An open drafting process of ‘Capoeira Boy’ from Ruth Padel’s collection, Learning to Make an Oud in Nazareth (Chatto, 2014).
Introduction
by Penny Newell
Sometimes poetry mutters, sometimes it sings, oftentimes it catches our eye and looks. There’s a line from a poem of Ruth Padel’s collection, Learning to Make an Oud in Nazareth (Chatto, 2014), which manages all three. It runs: ‘I am looking too hard, or this scene is looking too hard/ at me.’
You need only read the commentary below to realise that here we overhear the poet muttering to herself, pen and notebook in hand. Yet we also hear a clue to the song that Padel plays on the oud. The oud is both the instrument, and perhaps a Middle Eastern homonym of the ode (from the Greek ’αοίδη [aoide], ‘a song’). The oud is a solemn song, sung by a chorus of CNN, Youtube and eBay, refugee camps and tanks. Last week, Jo McDonagh and Rowan Boyson asked ‘How might the humanities contribute to an understanding of the current refugee ‘crisis’?’ Padel’s poetry is alive to this question. The poems of this collection catch our eye with it, and let it look at us hard.

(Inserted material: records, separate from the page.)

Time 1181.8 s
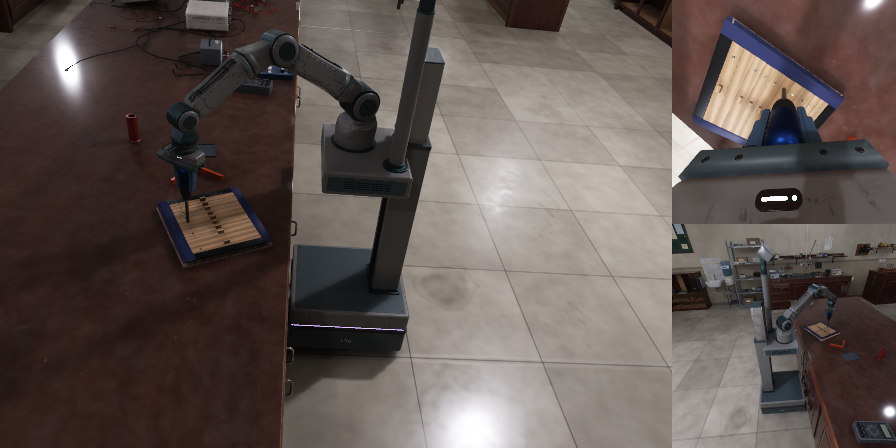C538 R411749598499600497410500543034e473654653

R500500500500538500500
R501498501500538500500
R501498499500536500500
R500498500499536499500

Below, the illuminating drafts of ‘Capoeira Boy’ show us the process that a poet goes through to allow poems such powers. At times, this is a nerve-wracking read. Words and phrases that you cherish (‘thistle-light acrobalance’) surface, and teeter on non-existence. Other times, this process is utterly relieving. You breathe with Padel when the poem breaks out of its 10-line stanzas. Throughout, this is a process that shows a poet finding a balance of sight and insight. Or a poise of question and statement, through which the poem sings.

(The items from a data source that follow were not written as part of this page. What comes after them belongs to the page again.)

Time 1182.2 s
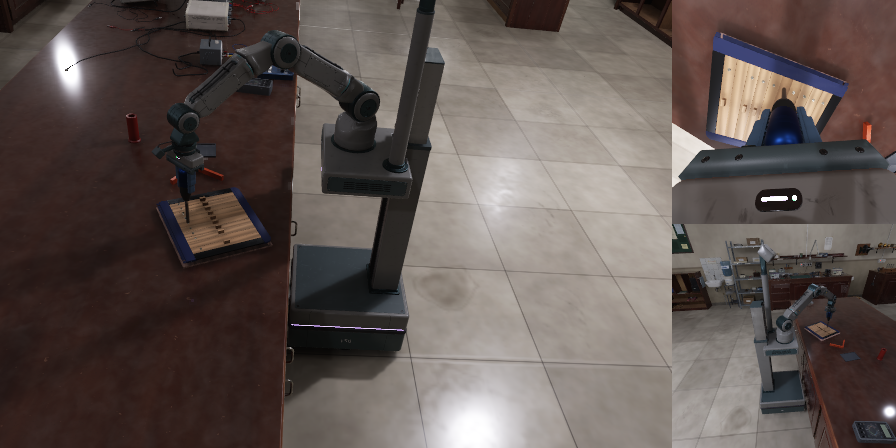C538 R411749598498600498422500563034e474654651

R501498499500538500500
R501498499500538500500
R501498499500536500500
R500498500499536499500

On Writing and Revising a Poem
by Ruth Padel
Whatever it is, that odd process we call “writing a poem”, it’s different for every poet, maybe for every poem.
Some poets get the rhythm before anything else.

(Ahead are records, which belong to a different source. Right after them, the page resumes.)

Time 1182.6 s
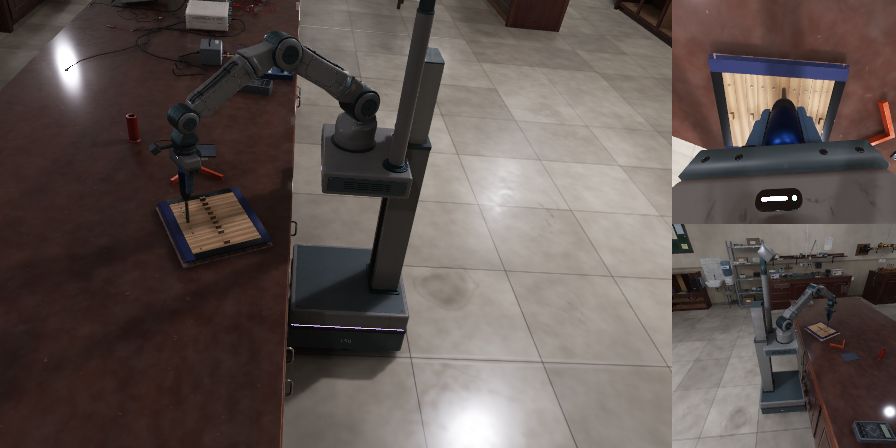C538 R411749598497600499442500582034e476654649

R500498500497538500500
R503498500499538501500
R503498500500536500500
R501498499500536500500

Some poems begin with a phrase or image.
Sometimes lines come word by word over weeks, even years.
Sometimes a lot comes all in a rush, and then stalls.
Based on the way I tend to work, I sometimes suggest to students it can be useful to think in terms of two different ways of making sculpture.
At first, when you are getting the poem down, trying for a first draft, you might get involved in what people sometimes call researching. But “research” sounds active and this process can be pretty passive: like standing motionless in a forest, opening yourself to every sensation, every wind, rustle, fall of a leaf. Every tiny thing you hear, see or feel might be important. “Research” can mean an utterly tense, still, waiting, silence. You’re waiting on the outer world, holding yourself abnormally aware and open to 365 degrees of concrete things, but also on your inner world, letting associations, memories, thoughts float into your imagination.
At this stage, the reception and gathering moment, you’re like a sculptor working in soft material like clay or wax, or trawling for bits and pieces to collage. It’s very exciting: anything you meet or think or remember may be relevant. Everything can come in – until you have a draft.
Then a gelling or hardening sets in. The poem exists and has its own presence. Now, what you have to listen for is what it needs.
You become a different sort of sculptor, no longer gathering in but chipping away, freeing the image in the stone. There’s the block of marble – and you have to carve away everything that mutes or dulls the poem, stops it being its own best form.
I can see myself doing that with a poem called ‘Capoeira Boy’, which now ushers in the last third of my collection Learning to Make an Oud in Nazareth but was I think the last one I wrote for it.
I knew I had on my hands a book about the Middle East and creativity. Palestine, Israel: holy land with a geological rift, and a sense that humanity itself is rifted. The heart of the collection would be a sequence on the Seven Last Words of Christ on the Cross. Then someone happened to mentioned capoeira, the dance that is also combat. I looked it up online. The first thing I saw was on You Tube: dedicated members of an international NGO called Bidna Capoeira teaching kids in a Palestinian refugee camp to dance. Learning capoeira gives these pent, traumatized children not only physical skills, achievement and well-being, but social ones: a community sense, new powers of give and take, and above all self-esteem.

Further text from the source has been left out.